Village elections have serious problems, including nepotism, vote buying, and the selection of incompetent or corrupt leaders. Proponents nonetheless maintain that the polls serve as a grass-roots training ground for democratic habits. In fact, the most fervent opponents of village elections in China tend to be the township officials whose own jobs would be in danger if the central government decided to expand direct voting to the next level up.
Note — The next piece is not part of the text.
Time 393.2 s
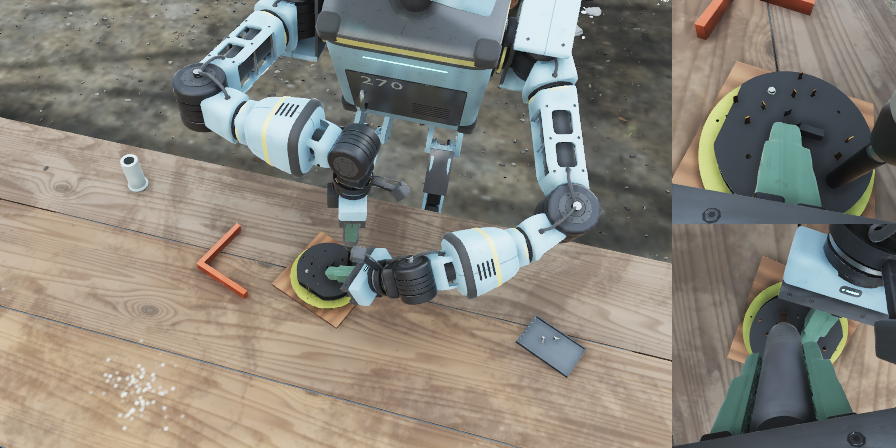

Some of the more intriguing electoral experiments in China over the past decade have in fact taken place in townships. Burdened with administering the numerous social programs and benefits on which many citizens depend, township governments are often the focus of antigovernment sentiment and social unrest. Effective leadership there is thus critical to preserving social stability, a top priority for Chinese leaders. A few competitive township polls took place as early as 1995-96; the boldest experiment occurred in 1998 in Buyun, in a remote corner of Sichuan. The local Buyun government conducted a competitive, direct election in which some 6,000 eligible adults cast votes. The process received wide media coverage inside China and was criticized in the official press for violating the constitution, which grants the local People's Congress authority to choose the township leader. But to the surprise of many, the central government neither approved the Buyun results nor nullified them, and the elected mayor, Tan Xiaoqiu, remained in office. In 2001, the CCP Central Committee reaffirmed that directly electing a township head was unconstitutional. Buyun responded by tweaking its election process to bring it in line with the letter of the law but not its spirit: in the next election, citizens elected a candidate for township head, who was then recommended by the local party committee and elected unopposed by the People's Congress.
Perhaps in part due to Buyun's legal troubles, most townships that have experimented with elections have chosen the less radical model called the "open recommendation and selection" system, under which any adult resident can run for township head, a council of community leaders then narrows the candidate pool to two finalists, and the local People's Congress makes the final selection. This is not a direct ballot but a way of introducing a measure of competition and transparency in the selection of local leaders. By 2001-2, there was some form of competitive ballot in almost 2,000 township elections, five percent of the national total.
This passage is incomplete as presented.